When I got home, I had just finished washing up and lay down in bed, and a relative's phone called, and I complained about why I wanted AA, and asked me how I felt? She said that you are the best match for the chicken and the dragon, and I will find you the dragon one.

I didn't answer her, but asked her, "Auntie, what do you think is the result of climbing Mount Everest without any equipment?"

My relative was obviously stunned, and she didn't squeak for a long time, and she couldn't understand why I was asking such a question, and after a while, she asked me, "What do you mean by that?"

I said: "If you don't have the equipment to climb Mount Everest, there is only one end - to find death! Although his external situation seems to be similar, it is difficult for a person who has someone else in his heart to enter his heart, not to mention that he has not only pretended to be one, but also three! I am in my 40s and I don't want to toss anymore, I myself am desperately struggling to protect myself, how can I have the ability to help him pick up the lost half life!"

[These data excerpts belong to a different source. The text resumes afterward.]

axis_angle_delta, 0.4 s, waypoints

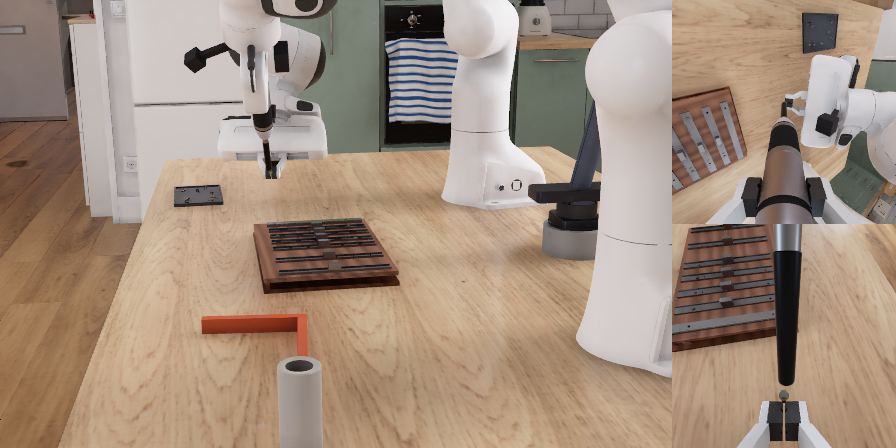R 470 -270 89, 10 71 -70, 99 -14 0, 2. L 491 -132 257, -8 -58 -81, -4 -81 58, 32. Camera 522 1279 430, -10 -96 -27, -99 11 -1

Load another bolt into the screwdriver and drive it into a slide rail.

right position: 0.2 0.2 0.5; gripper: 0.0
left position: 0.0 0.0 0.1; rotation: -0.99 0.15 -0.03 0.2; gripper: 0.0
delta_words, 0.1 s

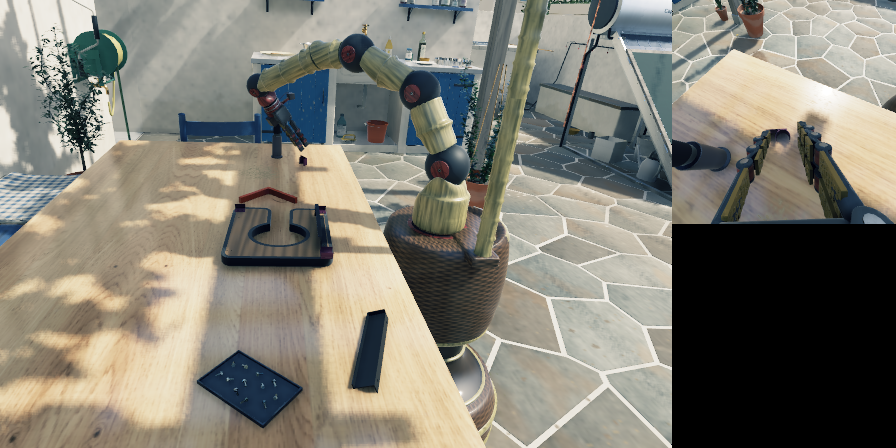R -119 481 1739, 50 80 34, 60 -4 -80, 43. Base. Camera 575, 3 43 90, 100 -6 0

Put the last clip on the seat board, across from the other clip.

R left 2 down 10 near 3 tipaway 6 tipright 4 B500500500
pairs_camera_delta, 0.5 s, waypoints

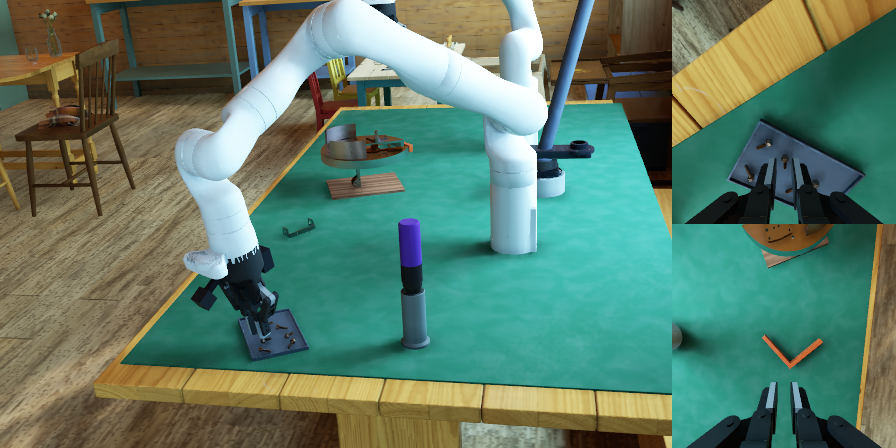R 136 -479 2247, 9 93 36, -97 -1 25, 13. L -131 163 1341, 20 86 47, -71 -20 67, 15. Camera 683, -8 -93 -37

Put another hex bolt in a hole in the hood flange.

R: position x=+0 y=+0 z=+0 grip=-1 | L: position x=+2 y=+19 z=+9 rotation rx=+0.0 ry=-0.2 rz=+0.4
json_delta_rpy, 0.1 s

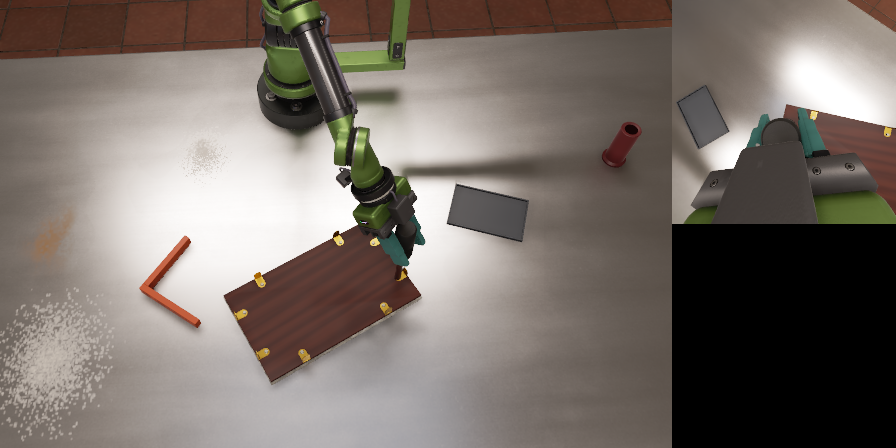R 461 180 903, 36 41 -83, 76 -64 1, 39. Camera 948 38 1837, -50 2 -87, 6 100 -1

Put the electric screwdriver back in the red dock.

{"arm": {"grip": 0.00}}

The relative was obviously very disappointed, she said that she saw that we had a hot chat, and thought there was a drama, but it turned out to be such an ending, she was a little difficult to digest, saying that the past has passed, and it is not good to care about those who start over? Hehe, how can the reality be so easy?#农村寡妇的日常心声#

If I meet someone like him at an age when it is like a blank sheet of paper and has not written any traces, maybe we will hold hands and be happy for a lifetime, and we will meet in circles and scars, and we have no medicine to heal each other's wounds, and we are destined to not go far, and let him sleep with feelings that he shouldn't have, and he doesn't have to start!